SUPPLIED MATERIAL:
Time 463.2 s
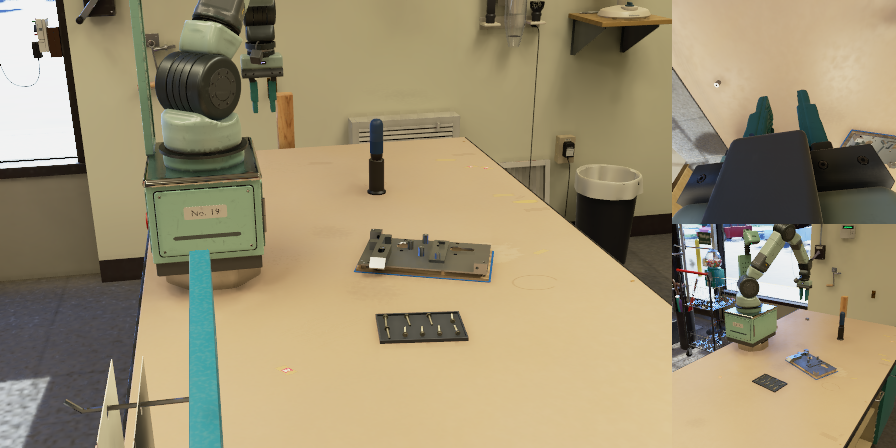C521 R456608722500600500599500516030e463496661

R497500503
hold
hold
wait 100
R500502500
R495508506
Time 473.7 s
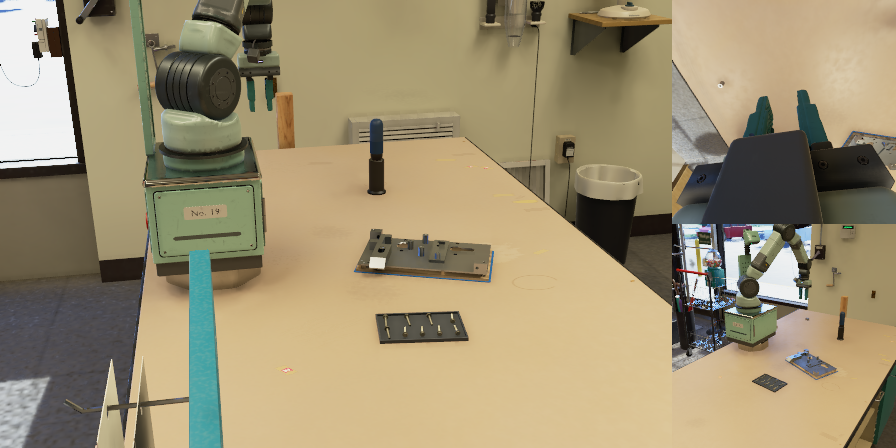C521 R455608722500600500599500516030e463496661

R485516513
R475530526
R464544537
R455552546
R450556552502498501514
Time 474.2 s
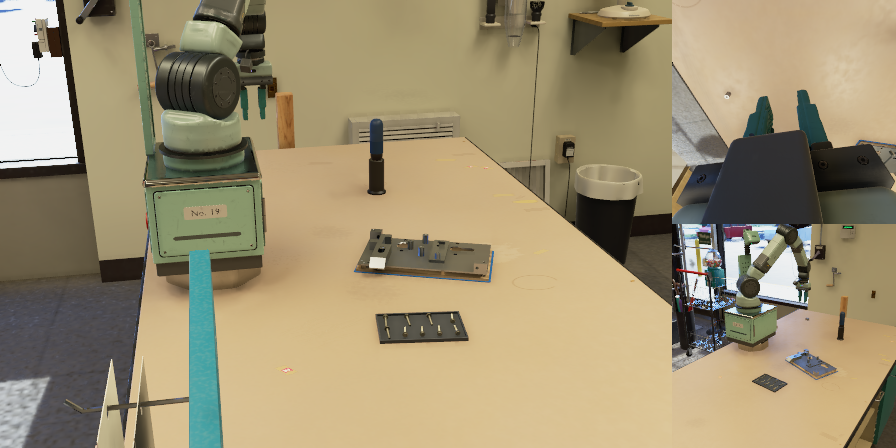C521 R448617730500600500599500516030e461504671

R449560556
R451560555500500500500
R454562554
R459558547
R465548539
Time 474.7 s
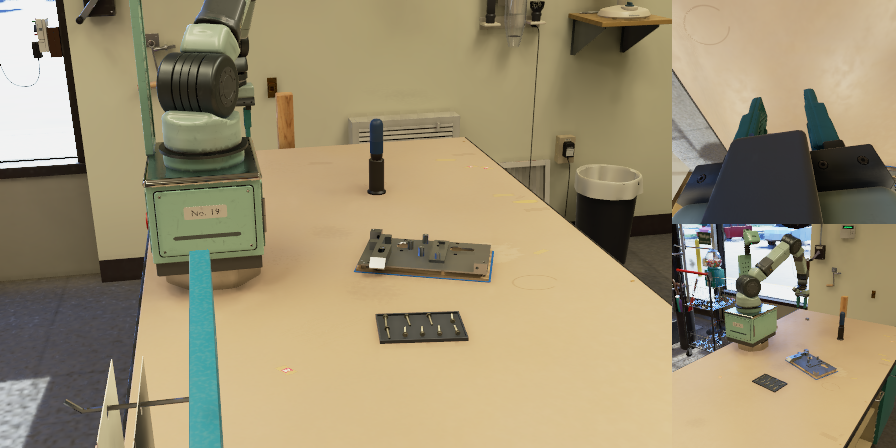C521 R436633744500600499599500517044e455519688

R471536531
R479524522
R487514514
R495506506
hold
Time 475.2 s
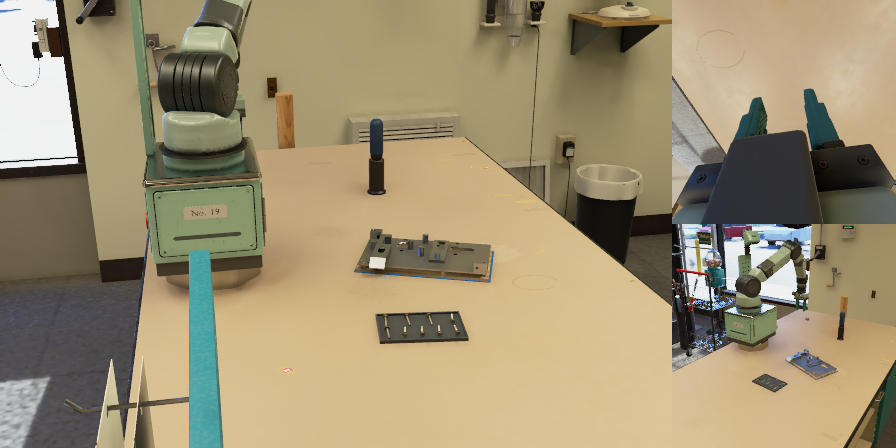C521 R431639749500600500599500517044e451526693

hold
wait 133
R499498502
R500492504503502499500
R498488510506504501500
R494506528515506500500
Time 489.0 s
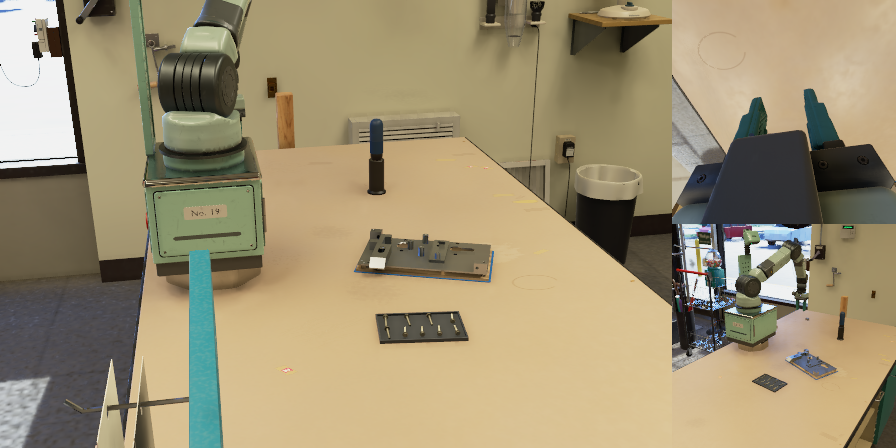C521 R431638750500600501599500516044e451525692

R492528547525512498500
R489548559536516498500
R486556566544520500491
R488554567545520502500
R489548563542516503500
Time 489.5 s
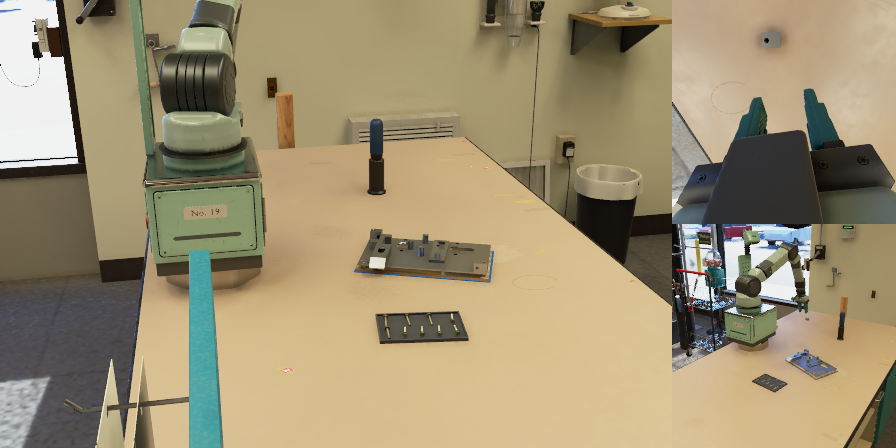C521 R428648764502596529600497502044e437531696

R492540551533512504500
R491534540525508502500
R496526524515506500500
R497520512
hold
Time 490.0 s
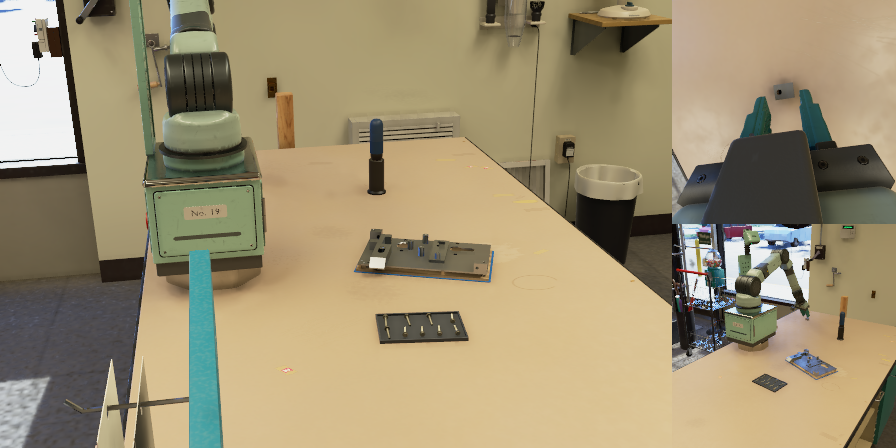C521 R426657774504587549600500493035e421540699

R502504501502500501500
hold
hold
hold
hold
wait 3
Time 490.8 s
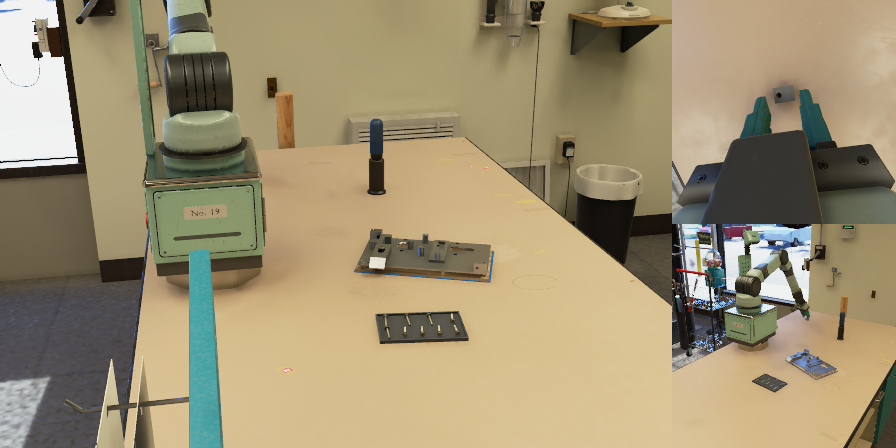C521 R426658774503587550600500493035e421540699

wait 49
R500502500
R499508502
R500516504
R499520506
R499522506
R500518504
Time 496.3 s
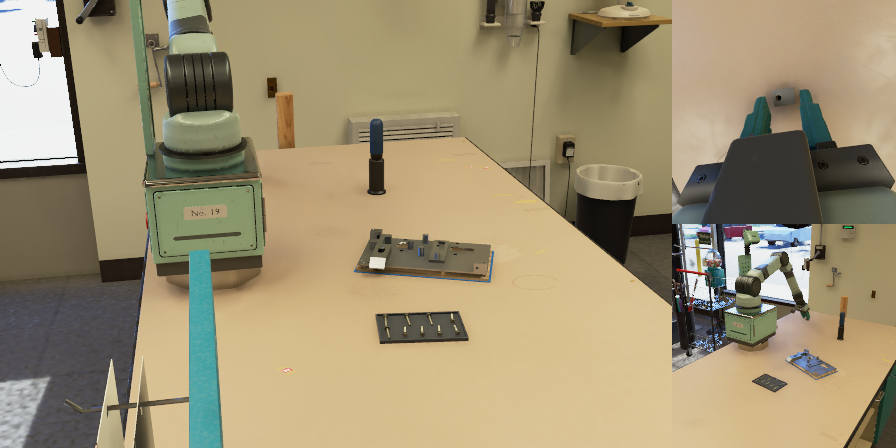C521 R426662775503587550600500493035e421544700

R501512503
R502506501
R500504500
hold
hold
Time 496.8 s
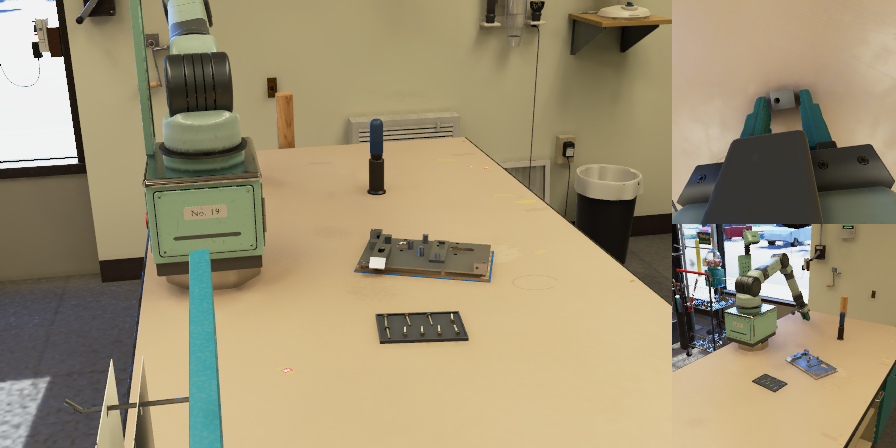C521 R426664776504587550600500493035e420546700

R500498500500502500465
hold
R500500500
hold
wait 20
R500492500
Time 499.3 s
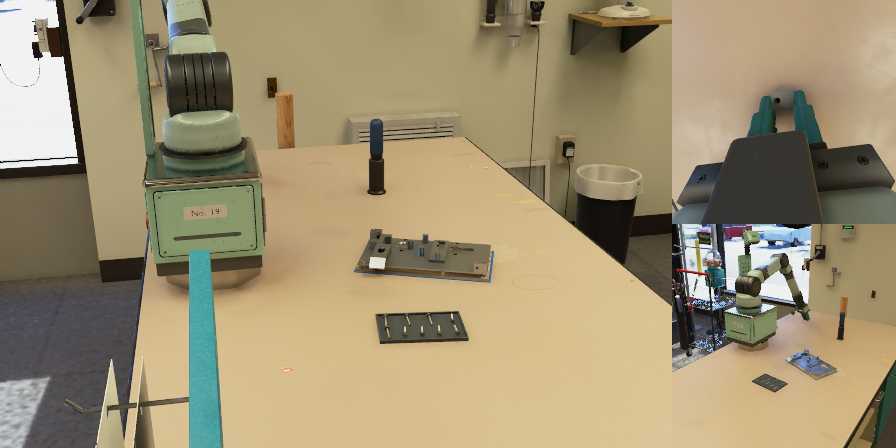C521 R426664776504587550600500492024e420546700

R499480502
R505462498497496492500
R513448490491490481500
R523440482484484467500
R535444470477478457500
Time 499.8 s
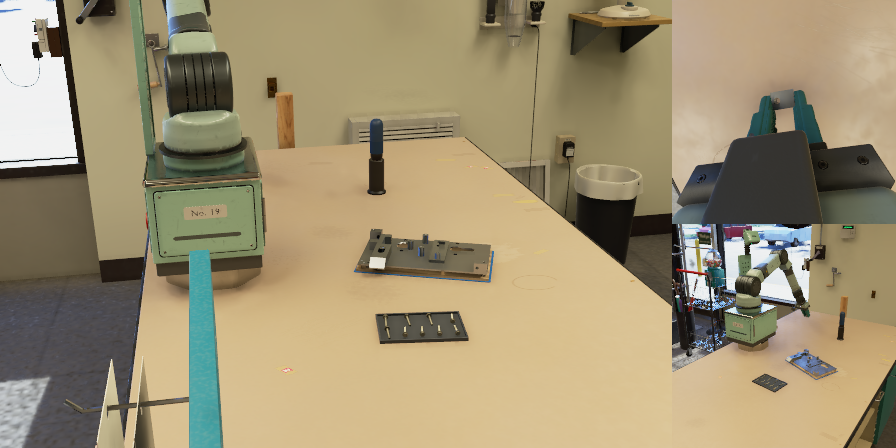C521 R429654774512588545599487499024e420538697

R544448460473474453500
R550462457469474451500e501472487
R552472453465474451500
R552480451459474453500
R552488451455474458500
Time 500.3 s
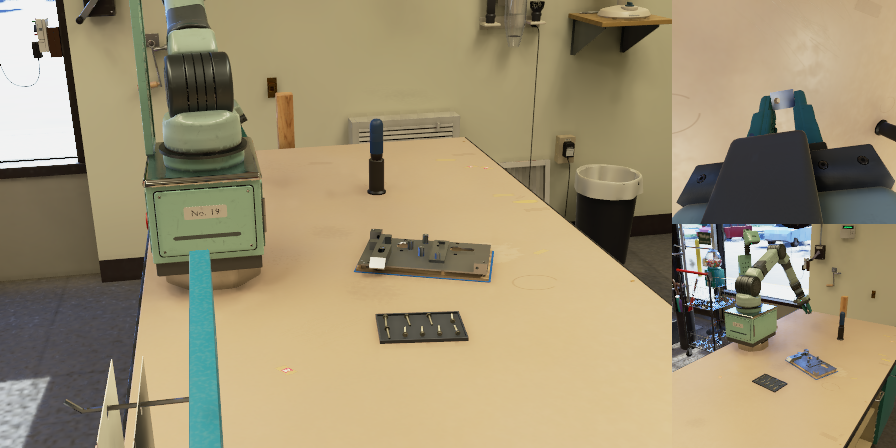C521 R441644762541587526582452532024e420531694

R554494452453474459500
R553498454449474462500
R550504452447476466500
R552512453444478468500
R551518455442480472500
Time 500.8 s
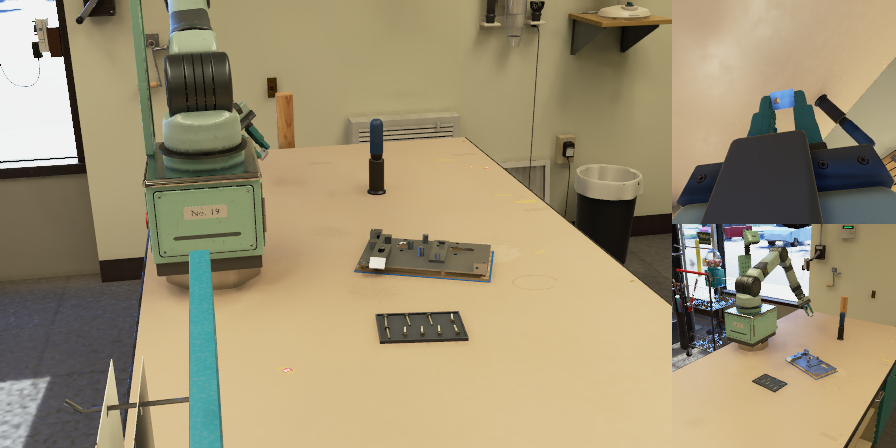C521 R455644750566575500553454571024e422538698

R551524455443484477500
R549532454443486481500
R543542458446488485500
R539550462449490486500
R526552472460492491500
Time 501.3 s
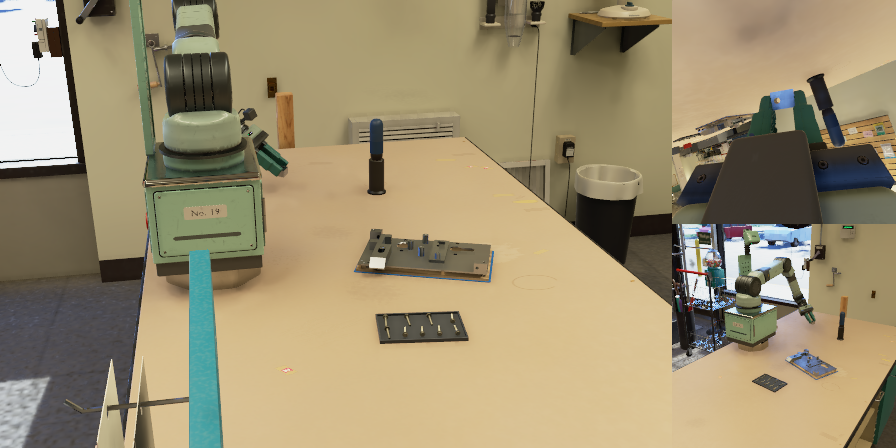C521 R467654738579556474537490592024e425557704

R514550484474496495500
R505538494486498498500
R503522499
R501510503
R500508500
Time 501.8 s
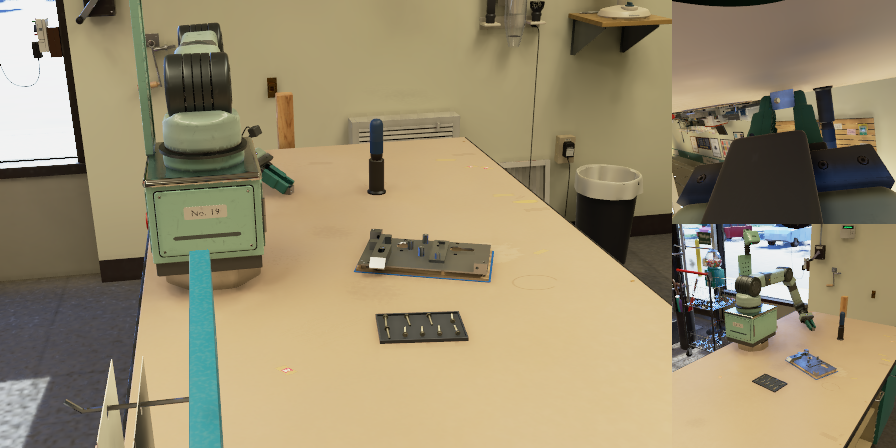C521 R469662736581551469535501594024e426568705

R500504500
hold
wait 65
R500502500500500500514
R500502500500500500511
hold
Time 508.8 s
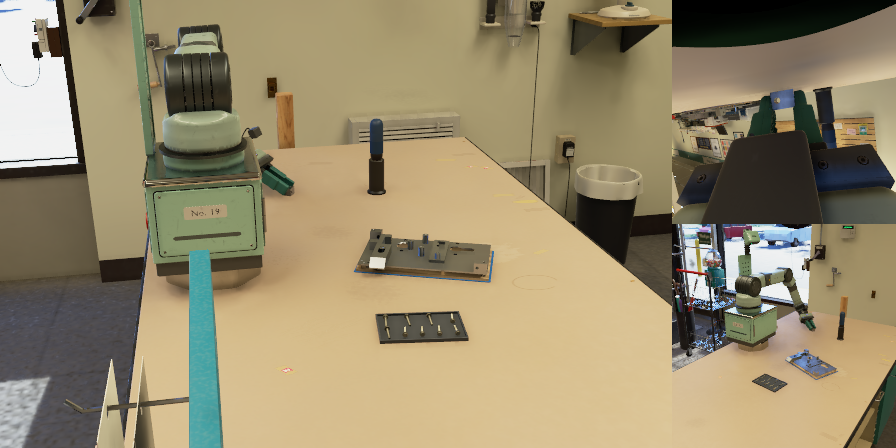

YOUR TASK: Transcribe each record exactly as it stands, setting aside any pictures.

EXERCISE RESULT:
Time 463.2 s
C521 R456608722500600500599500516030e463496661

R497500503
hold
hold
wait 100
R500502500
R495508506
Time 473.7 s
C521 R455608722500600500599500516030e463496661

R485516513
R475530526
R464544537
R455552546
R450556552502498501514
Time 474.2 s
C521 R448617730500600500599500516030e461504671

R449560556
R451560555500500500500
R454562554
R459558547
R465548539
Time 474.7 s
C521 R436633744500600499599500517044e455519688

R471536531
R479524522
R487514514
R495506506
hold
Time 475.2 s
C521 R431639749500600500599500517044e451526693

hold
wait 133
R499498502
R500492504503502499500
R498488510506504501500
R494506528515506500500
Time 489.0 s
C521 R431638750500600501599500516044e451525692

R492528547525512498500
R489548559536516498500
R486556566544520500491
R488554567545520502500
R489548563542516503500
Time 489.5 s
C521 R428648764502596529600497502044e437531696

R492540551533512504500
R491534540525508502500
R496526524515506500500
R497520512
hold
Time 490.0 s
C521 R426657774504587549600500493035e421540699

R502504501502500501500
hold
hold
hold
hold
wait 3
Time 490.8 s
C521 R426658774503587550600500493035e421540699

wait 49
R500502500
R499508502
R500516504
R499520506
R499522506
R500518504
Time 496.3 s
C521 R426662775503587550600500493035e421544700

R501512503
R502506501
R500504500
hold
hold
Time 496.8 s
C521 R426664776504587550600500493035e420546700

R500498500500502500465
hold
R500500500
hold
wait 20
R500492500
Time 499.3 s
C521 R426664776504587550600500492024e420546700

R499480502
R505462498497496492500
R513448490491490481500
R523440482484484467500
R535444470477478457500
Time 499.8 s
C521 R429654774512588545599487499024e420538697

R544448460473474453500
R550462457469474451500e501472487
R552472453465474451500
R552480451459474453500
R552488451455474458500
Time 500.3 s
C521 R441644762541587526582452532024e420531694

R554494452453474459500
R553498454449474462500
R550504452447476466500
R552512453444478468500
R551518455442480472500
Time 500.8 s
C521 R455644750566575500553454571024e422538698

R551524455443484477500
R549532454443486481500
R543542458446488485500
R539550462449490486500
R526552472460492491500
Time 501.3 s
C521 R467654738579556474537490592024e425557704

R514550484474496495500
R505538494486498498500
R503522499
R501510503
R500508500
Time 501.8 s
C521 R469662736581551469535501594024e426568705

R500504500
hold
wait 65
R500502500500500500514
R500502500500500500511
hold
Time 508.8 s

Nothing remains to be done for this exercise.